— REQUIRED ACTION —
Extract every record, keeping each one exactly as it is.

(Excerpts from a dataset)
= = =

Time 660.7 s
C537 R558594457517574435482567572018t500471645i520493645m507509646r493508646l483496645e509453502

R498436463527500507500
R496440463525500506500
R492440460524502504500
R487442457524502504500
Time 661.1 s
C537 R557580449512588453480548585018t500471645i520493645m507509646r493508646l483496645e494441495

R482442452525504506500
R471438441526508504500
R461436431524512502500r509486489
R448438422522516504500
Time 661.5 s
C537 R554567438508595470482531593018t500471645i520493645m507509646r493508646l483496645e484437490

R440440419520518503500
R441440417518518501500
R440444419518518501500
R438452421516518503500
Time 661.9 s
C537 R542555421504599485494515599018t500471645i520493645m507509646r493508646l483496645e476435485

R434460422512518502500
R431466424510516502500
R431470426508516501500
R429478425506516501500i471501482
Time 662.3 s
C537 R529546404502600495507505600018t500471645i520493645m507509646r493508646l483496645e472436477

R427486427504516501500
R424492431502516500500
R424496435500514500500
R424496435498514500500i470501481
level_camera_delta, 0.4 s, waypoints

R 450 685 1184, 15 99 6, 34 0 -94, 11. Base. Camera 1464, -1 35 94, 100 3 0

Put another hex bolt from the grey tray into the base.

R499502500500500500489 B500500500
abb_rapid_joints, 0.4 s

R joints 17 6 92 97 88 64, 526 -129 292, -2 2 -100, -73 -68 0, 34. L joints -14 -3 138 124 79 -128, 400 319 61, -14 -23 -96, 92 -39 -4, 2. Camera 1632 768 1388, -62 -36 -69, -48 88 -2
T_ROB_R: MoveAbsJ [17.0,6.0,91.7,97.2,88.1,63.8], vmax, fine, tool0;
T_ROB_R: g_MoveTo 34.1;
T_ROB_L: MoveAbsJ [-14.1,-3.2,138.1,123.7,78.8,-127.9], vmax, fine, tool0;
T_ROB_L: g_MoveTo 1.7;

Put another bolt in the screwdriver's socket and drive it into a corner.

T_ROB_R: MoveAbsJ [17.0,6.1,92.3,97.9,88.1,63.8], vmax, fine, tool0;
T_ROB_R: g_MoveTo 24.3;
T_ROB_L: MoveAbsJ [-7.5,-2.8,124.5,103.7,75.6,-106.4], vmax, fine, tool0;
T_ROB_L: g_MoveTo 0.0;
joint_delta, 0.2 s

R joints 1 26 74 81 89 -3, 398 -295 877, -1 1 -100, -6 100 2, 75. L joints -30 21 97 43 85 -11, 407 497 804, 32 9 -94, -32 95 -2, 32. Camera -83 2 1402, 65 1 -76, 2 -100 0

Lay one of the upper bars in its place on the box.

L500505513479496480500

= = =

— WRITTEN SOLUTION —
Time 660.7 s
C537 R558594457517574435482567572018t500471645i520493645m507509646r493508646l483496645e509453502

R498436463527500507500
R496440463525500506500
R492440460524502504500
R487442457524502504500
Time 661.1 s
C537 R557580449512588453480548585018t500471645i520493645m507509646r493508646l483496645e494441495

R482442452525504506500
R471438441526508504500
R461436431524512502500r509486489
R448438422522516504500
Time 661.5 s
C537 R554567438508595470482531593018t500471645i520493645m507509646r493508646l483496645e484437490

R440440419520518503500
R441440417518518501500
R440444419518518501500
R438452421516518503500
Time 661.9 s
C537 R542555421504599485494515599018t500471645i520493645m507509646r493508646l483496645e476435485

R434460422512518502500
R431466424510516502500
R431470426508516501500
R429478425506516501500i471501482
Time 662.3 s
C537 R529546404502600495507505600018t500471645i520493645m507509646r493508646l483496645e472436477

R427486427504516501500
R424492431502516500500
R424496435500514500500
R424496435498514500500i470501481
level_camera_delta, 0.4 s, waypoints

R 450 685 1184, 15 99 6, 34 0 -94, 11. Base. Camera 1464, -1 35 94, 100 3 0

Put another hex bolt from the grey tray into the base.

R499502500500500500489 B500500500
abb_rapid_joints, 0.4 s

R joints 17 6 92 97 88 64, 526 -129 292, -2 2 -100, -73 -68 0, 34. L joints -14 -3 138 124 79 -128, 400 319 61, -14 -23 -96, 92 -39 -4, 2. Camera 1632 768 1388, -62 -36 -69, -48 88 -2
T_ROB_R: MoveAbsJ [17.0,6.0,91.7,97.2,88.1,63.8], vmax, fine, tool0;
T_ROB_R: g_MoveTo 34.1;
T_ROB_L: MoveAbsJ [-14.1,-3.2,138.1,123.7,78.8,-127.9], vmax, fine, tool0;
T_ROB_L: g_MoveTo 1.7;

Put another bolt in the screwdriver's socket and drive it into a corner.

T_ROB_R: MoveAbsJ [17.0,6.1,92.3,97.9,88.1,63.8], vmax, fine, tool0;
T_ROB_R: g_MoveTo 24.3;
T_ROB_L: MoveAbsJ [-7.5,-2.8,124.5,103.7,75.6,-106.4], vmax, fine, tool0;
T_ROB_L: g_MoveTo 0.0;
joint_delta, 0.2 s

R joints 1 26 74 81 89 -3, 398 -295 877, -1 1 -100, -6 100 2, 75. L joints -30 21 97 43 85 -11, 407 497 804, 32 9 -94, -32 95 -2, 32. Camera -83 2 1402, 65 1 -76, 2 -100 0

Lay one of the upper bars in its place on the box.

L500505513479496480500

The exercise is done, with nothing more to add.